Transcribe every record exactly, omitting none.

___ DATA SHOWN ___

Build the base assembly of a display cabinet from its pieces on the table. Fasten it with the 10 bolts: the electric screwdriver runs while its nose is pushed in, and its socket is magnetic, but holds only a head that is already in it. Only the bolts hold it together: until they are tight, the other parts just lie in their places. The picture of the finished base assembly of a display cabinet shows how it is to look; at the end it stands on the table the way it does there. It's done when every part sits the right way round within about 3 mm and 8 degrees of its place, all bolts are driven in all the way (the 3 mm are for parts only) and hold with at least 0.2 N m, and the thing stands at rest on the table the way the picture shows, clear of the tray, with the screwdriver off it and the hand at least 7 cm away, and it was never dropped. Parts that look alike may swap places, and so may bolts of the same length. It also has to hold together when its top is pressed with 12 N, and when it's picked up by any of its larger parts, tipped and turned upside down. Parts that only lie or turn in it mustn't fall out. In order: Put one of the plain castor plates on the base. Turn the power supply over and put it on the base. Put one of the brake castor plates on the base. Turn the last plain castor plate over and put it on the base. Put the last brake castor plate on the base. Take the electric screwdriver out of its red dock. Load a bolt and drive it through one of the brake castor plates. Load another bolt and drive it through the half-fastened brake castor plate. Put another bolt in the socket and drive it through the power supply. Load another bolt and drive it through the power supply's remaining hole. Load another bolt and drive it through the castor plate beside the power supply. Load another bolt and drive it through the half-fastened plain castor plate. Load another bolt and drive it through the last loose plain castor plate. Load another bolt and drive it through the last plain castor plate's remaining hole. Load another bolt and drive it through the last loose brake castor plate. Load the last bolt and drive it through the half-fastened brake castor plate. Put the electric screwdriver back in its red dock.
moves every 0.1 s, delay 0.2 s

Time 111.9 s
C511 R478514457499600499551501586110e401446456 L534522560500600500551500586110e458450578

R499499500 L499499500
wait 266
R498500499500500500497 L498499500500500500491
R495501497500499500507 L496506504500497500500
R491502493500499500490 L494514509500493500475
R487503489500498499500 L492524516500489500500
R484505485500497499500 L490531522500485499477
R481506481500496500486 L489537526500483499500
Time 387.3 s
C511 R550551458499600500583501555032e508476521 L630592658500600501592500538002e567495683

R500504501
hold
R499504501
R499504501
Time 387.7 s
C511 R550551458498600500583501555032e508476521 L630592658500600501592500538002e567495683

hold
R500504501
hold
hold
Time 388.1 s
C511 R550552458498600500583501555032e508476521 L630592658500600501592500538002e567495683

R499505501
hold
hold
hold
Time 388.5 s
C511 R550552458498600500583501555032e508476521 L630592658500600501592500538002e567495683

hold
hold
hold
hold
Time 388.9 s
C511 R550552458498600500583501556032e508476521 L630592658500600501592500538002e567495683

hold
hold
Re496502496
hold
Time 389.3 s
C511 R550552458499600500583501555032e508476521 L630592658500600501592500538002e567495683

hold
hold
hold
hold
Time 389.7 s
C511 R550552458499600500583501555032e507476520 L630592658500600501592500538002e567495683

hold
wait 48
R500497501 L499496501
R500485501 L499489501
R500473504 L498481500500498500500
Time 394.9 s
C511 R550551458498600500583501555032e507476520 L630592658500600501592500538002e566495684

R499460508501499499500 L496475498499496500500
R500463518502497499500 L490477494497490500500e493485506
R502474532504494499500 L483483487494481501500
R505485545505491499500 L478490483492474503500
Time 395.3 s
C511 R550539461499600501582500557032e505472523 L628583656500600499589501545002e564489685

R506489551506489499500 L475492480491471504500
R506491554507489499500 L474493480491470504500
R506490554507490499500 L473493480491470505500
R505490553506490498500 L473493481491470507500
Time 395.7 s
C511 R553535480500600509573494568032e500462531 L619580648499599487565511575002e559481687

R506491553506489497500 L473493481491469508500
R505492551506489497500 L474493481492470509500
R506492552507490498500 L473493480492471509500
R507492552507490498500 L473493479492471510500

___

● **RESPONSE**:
Build the base assembly of a display cabinet from its pieces on the table. Fasten it with the 10 bolts: the electric screwdriver runs while its nose is pushed in, and its socket is magnetic, but holds only a head that is already in it. Only the bolts hold it together: until they are tight, the other parts just lie in their places. The picture of the finished base assembly of a display cabinet shows how it is to look; at the end it stands on the table the way it does there. It's done when every part sits the right way round within about 3 mm and 8 degrees of its place, all bolts are driven in all the way (the 3 mm are for parts only) and hold with at least 0.2 N m, and the thing stands at rest on the table the way the picture shows, clear of the tray, with the screwdriver off it and the hand at least 7 cm away, and it was never dropped. Parts that look alike may swap places, and so may bolts of the same length. It also has to hold together when its top is pressed with 12 N, and when it's picked up by any of its larger parts, tipped and turned upside down. Parts that only lie or turn in it mustn't fall out. In order: Put one of the plain castor plates on the base. Turn the power supply over and put it on the base. Put one of the brake castor plates on the base. Turn the last plain castor plate over and put it on the base. Put the last brake castor plate on the base. Take the electric screwdriver out of its red dock. Load a bolt and drive it through one of the brake castor plates. Load another bolt and drive it through the half-fastened brake castor plate. Put another bolt in the socket and drive it through the power supply. Load another bolt and drive it through the power supply's remaining hole. Load another bolt and drive it through the castor plate beside the power supply. Load another bolt and drive it through the half-fastened plain castor plate. Load another bolt and drive it through the last loose plain castor plate. Load another bolt and drive it through the last plain castor plate's remaining hole. Load another bolt and drive it through the last loose brake castor plate. Load the last bolt and drive it through the half-fastened brake castor plate. Put the electric screwdriver back in its red dock.
moves every 0.1 s, delay 0.2 s

Time 111.9 s
C511 R478514457499600499551501586110e401446456 L534522560500600500551500586110e458450578

R499499500 L499499500
wait 266
R498500499500500500497 L498499500500500500491
R495501497500499500507 L496506504500497500500
R491502493500499500490 L494514509500493500475
R487503489500498499500 L492524516500489500500
R484505485500497499500 L490531522500485499477
R481506481500496500486 L489537526500483499500
Time 387.3 s
C511 R550551458499600500583501555032e508476521 L630592658500600501592500538002e567495683

R500504501
hold
R499504501
R499504501
Time 387.7 s
C511 R550551458498600500583501555032e508476521 L630592658500600501592500538002e567495683

hold
R500504501
hold
hold
Time 388.1 s
C511 R550552458498600500583501555032e508476521 L630592658500600501592500538002e567495683

R499505501
hold
hold
hold
Time 388.5 s
C511 R550552458498600500583501555032e508476521 L630592658500600501592500538002e567495683

hold
hold
hold
hold
Time 388.9 s
C511 R550552458498600500583501556032e508476521 L630592658500600501592500538002e567495683

hold
hold
Re496502496
hold
Time 389.3 s
C511 R550552458499600500583501555032e508476521 L630592658500600501592500538002e567495683

hold
hold
hold
hold
Time 389.7 s
C511 R550552458499600500583501555032e507476520 L630592658500600501592500538002e567495683

hold
wait 48
R500497501 L499496501
R500485501 L499489501
R500473504 L498481500500498500500
Time 394.9 s
C511 R550551458498600500583501555032e507476520 L630592658500600501592500538002e566495684

R499460508501499499500 L496475498499496500500
R500463518502497499500 L490477494497490500500e493485506
R502474532504494499500 L483483487494481501500
R505485545505491499500 L478490483492474503500
Time 395.3 s
C511 R550539461499600501582500557032e505472523 L628583656500600499589501545002e564489685

R506489551506489499500 L475492480491471504500
R506491554507489499500 L474493480491470504500
R506490554507490499500 L473493480491470505500
R505490553506490498500 L473493481491470507500
Time 395.7 s
C511 R553535480500600509573494568032e500462531 L619580648499599487565511575002e559481687

R506491553506489497500 L473493481491469508500
R505492551506489497500 L474493481492470509500
R506492552507490498500 L473493480492471509500
R507492552507490498500 L473493479492471510500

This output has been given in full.